Configure ContentImages

Use ContentImages
Switch on or off, if ContentImages should be used in your TSEP installation
Images-Path for Web-Access
Path, where ContentImages are located at (used by html-img-tag to show the images)
Images-Path for PHPscript-Access
Path, where ContentImages are located at (used by php-script's file-access)
Root path for ContentImage File Lists for Web-Access
Path, where ContentImage File Lists are located at (used by html within "Configure/Manage ContentImages")
Root path for ContentImage File Lists for PHPscript-Access
Path, where ContentImage File Lists are located at (used by php-script's file-access)
Image-Filename-Extension
FileExtension to be used for ContentImages: preferably use ".jpg" or ".png"
Default image
Filename (Name only no path and no extension!). You may upload the defaultimage via the button on the right side. But before, you have to enter the name of the file (don't have to equal to the "pc-file" you are uploading) - if you want to upload a file, all Paths (above) have to be defined AND saved (via "update values above"-button).
maximal display-height
Maximal height of the image to be shown on the result-pages (aspect ratio is kept in association with the "maximal display-width")
maximal display-width
Maximal height of the image to be shown on the result-pages (aspect ratio is kept in association with the "maximal display-height")
The indexer should create ContentImage File Lists
If the indexer is run and this option is switched on, a ContentImage File List (associated to the indexing profile) is created.
Only for pages having no ContentImage
If "The indexer should create ContentImage File Lists", a file list entry is written into the ContentImage File List only, if no ContentImage exist for the page.
Automatically run transformation
Transformation is run automatically after the indexer.
Transformations
ContentImage File List entries can be transformed using a transformation-template into .bat-files, .shell-scripts,... This output can e.g. be used to run an external program for building the screenshots or upload the screenshots.
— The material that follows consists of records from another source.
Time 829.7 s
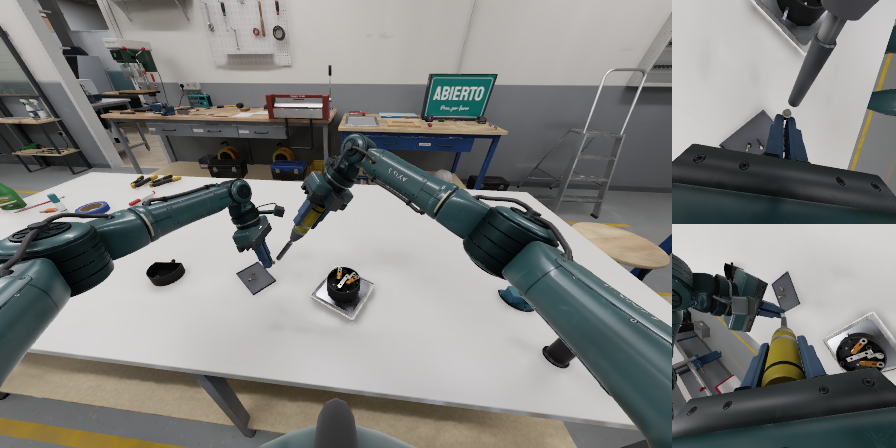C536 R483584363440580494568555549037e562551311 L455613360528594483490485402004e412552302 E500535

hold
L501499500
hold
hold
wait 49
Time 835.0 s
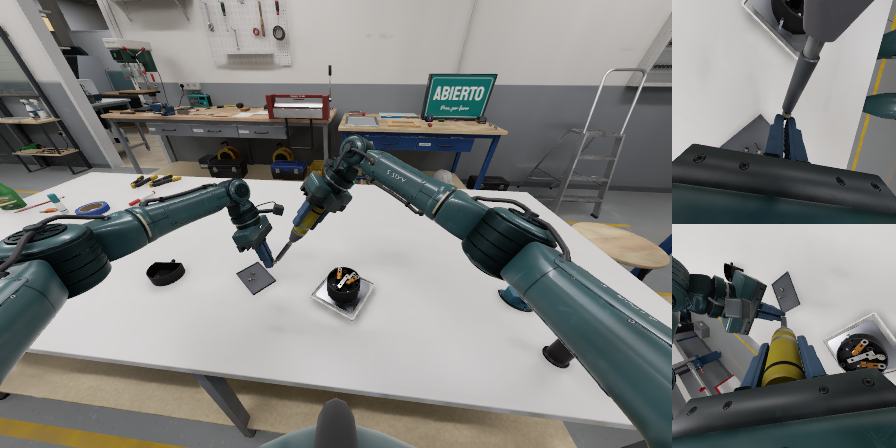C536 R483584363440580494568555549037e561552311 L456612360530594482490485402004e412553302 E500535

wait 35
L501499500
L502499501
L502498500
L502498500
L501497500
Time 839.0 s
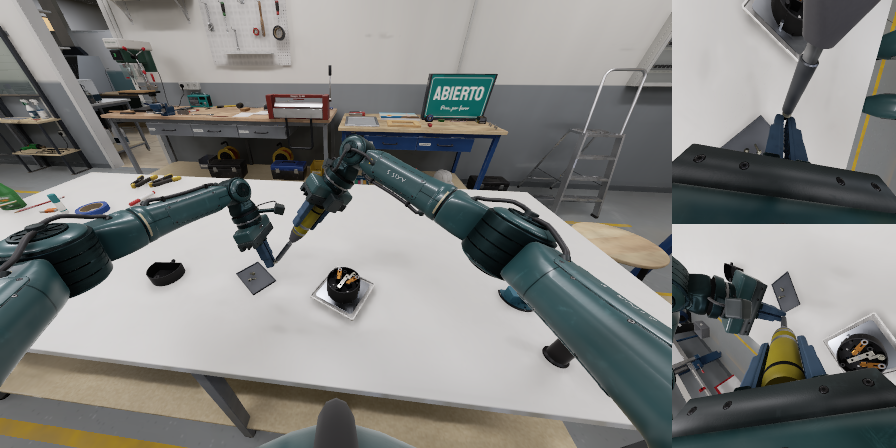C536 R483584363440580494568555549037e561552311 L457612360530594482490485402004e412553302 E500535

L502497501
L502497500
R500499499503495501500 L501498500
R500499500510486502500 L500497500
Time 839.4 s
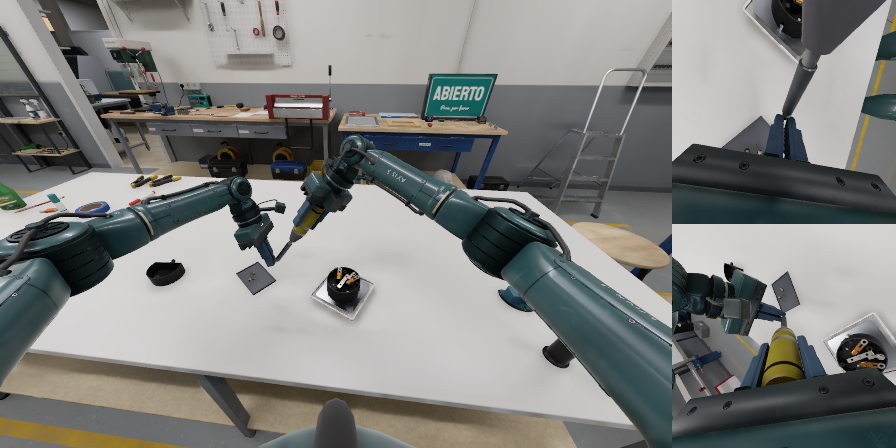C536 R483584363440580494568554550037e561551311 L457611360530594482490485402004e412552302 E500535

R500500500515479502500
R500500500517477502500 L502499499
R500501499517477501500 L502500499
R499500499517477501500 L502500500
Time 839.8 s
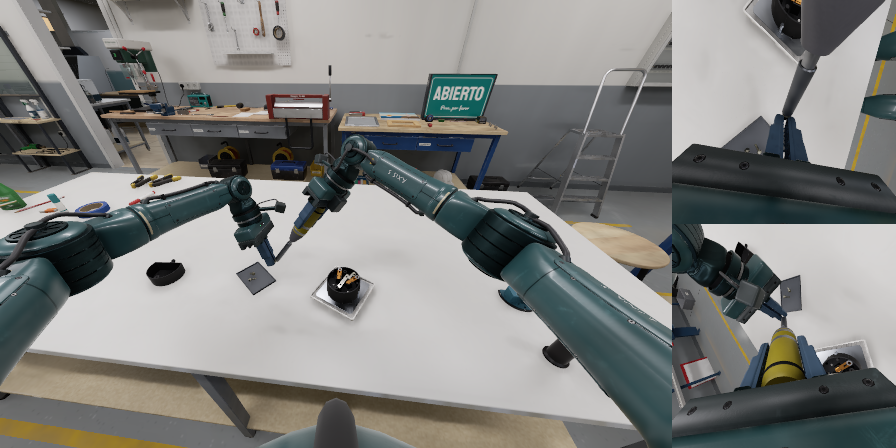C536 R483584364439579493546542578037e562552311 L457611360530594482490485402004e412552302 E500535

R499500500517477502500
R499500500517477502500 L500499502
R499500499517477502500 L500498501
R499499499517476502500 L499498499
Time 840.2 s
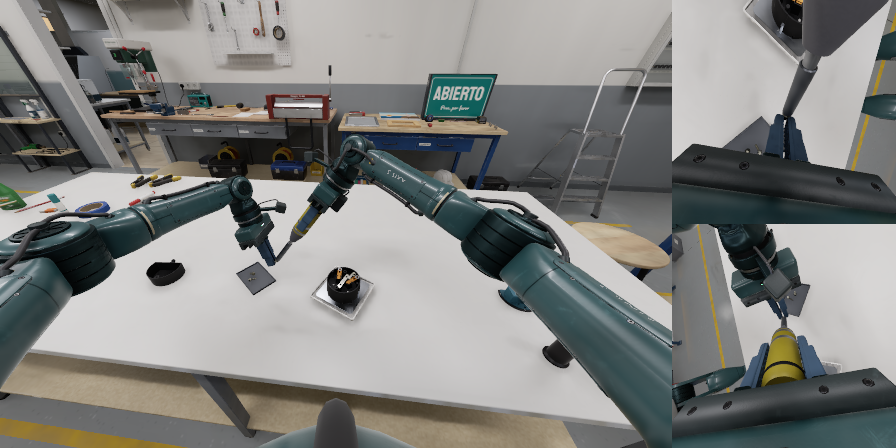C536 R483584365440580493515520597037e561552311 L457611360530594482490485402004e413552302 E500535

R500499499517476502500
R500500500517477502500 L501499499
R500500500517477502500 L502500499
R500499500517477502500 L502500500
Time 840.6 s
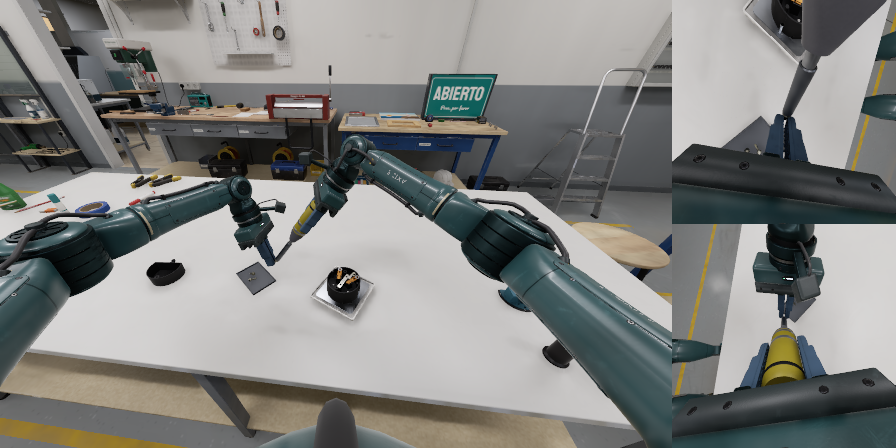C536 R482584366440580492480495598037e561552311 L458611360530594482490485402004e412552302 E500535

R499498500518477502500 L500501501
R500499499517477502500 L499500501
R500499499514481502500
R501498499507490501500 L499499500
There are three template examples delivered with TSEP (located in
<tsepinstalldir>/contentimages/filelists/transformation_templates).

1. toWebswoon.bat
create .bat-file, which runs Webswoon (http://www.intellitamper.com/webswoon/) to create screenshots of each page

2. WebswoonCopy2Host.bat
create a .bat-file, which copies the created screenshots (Webswoon-results) into the directory, where the ContentImages resides ("Images-Path for PHPscript-Access")

3. WebswoonFtp2Host.bat
create a .bat-file, which uploads the created screenshots (Webswoon-results) into the directory, where the ContentImages resides ("Images-Path for PHPscript-Access")
These templates are examples, which has to be adjusted to your needs before use. These examples are thought to be used with Webswoon and are designed to be used under Windows.
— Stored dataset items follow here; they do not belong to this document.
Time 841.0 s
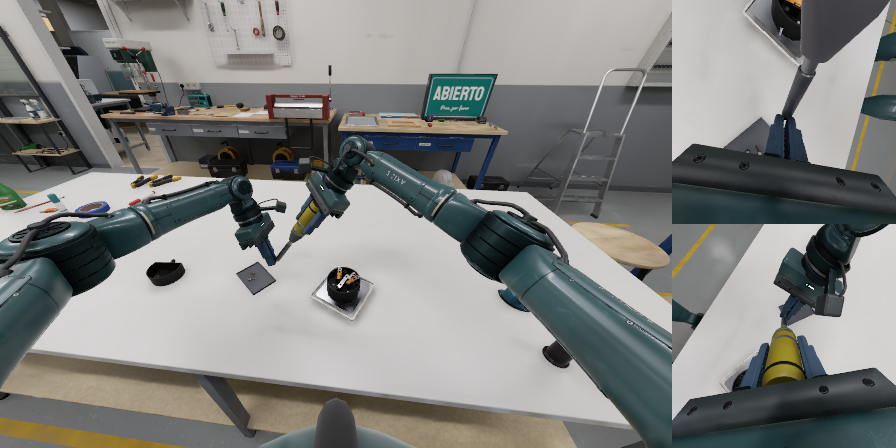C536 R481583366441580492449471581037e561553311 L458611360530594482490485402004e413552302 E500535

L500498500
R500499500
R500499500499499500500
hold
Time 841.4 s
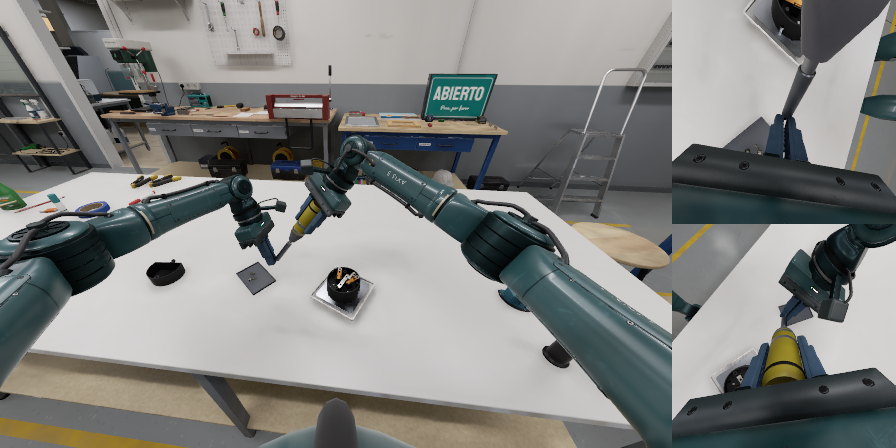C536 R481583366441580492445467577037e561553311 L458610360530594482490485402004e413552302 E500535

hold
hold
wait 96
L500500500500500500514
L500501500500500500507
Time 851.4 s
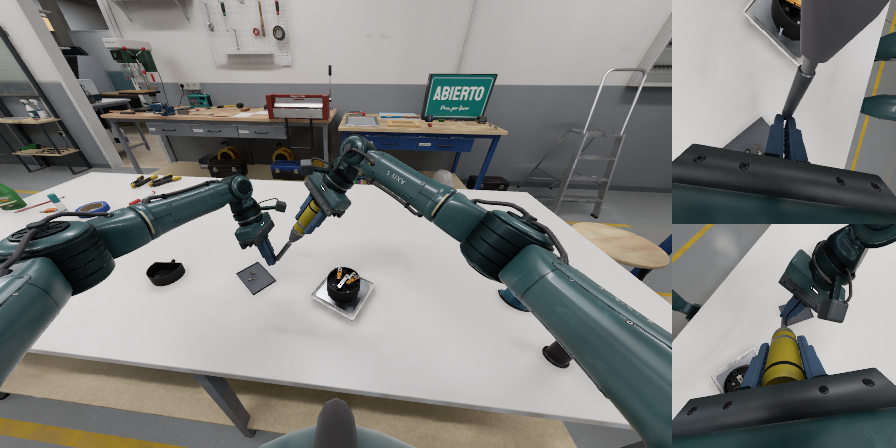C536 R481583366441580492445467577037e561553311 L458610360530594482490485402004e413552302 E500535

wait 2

Please have a look into the directory <tsepinstalldir>/admin/examples, where you can find two shell-scripts to be used to create screenshots under *nix systems: wwws.sh and wwwshot.sh.
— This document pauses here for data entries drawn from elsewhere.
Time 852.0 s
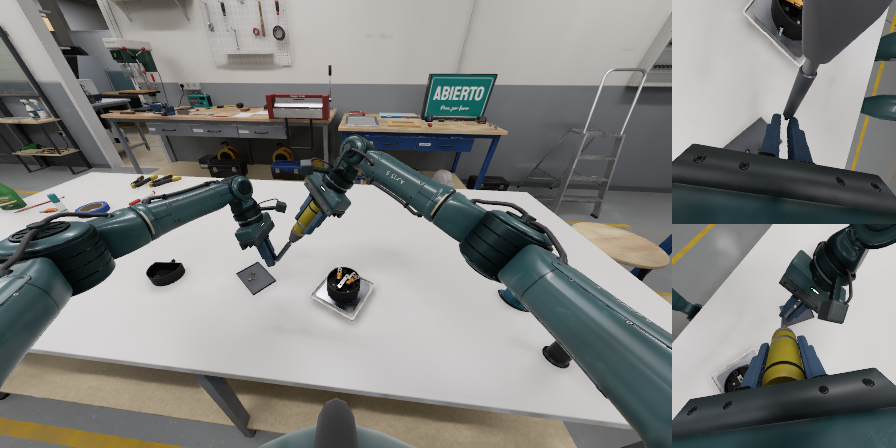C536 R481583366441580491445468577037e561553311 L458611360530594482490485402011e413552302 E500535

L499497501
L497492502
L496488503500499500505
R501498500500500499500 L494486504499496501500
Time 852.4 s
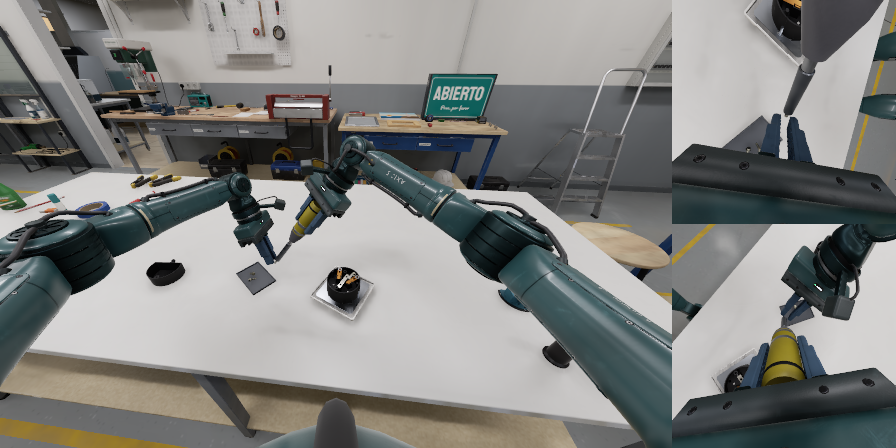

We will add an example-template for creating wwws.sh in future.
TSEP currently support up to two transformations.
Templatefilename
Filename+Extension. Do not enter a path.
Currently, template files has to be located under <Root path for ContentImage File Lists for PHPscript-Access>/transformation_templates.
The extension of the generated outputfile is gathered from this template filename.
Active
You may deactivate a templateexpansion here.
Commentline starts with
Cause the transformation writes additional comments into the generated outputfiles, you have to define the prefix to be used, to retrieve a commentline (e.g. '@REM' for .bat-files, '#' for .sh-scripts).

Manage ContentImages

ContentImage File Lists
In this area, all existing ContentImage File Lists and all associateded transformation-outpufiles are shown.
You may open, download or delete every file.
On ContentImage File Lists you may launch a transformation.
Manually create ContentImage File List, from currently indexed Pages
In this area you may select an existing Indexing Profile and create a ContentImage File List manually.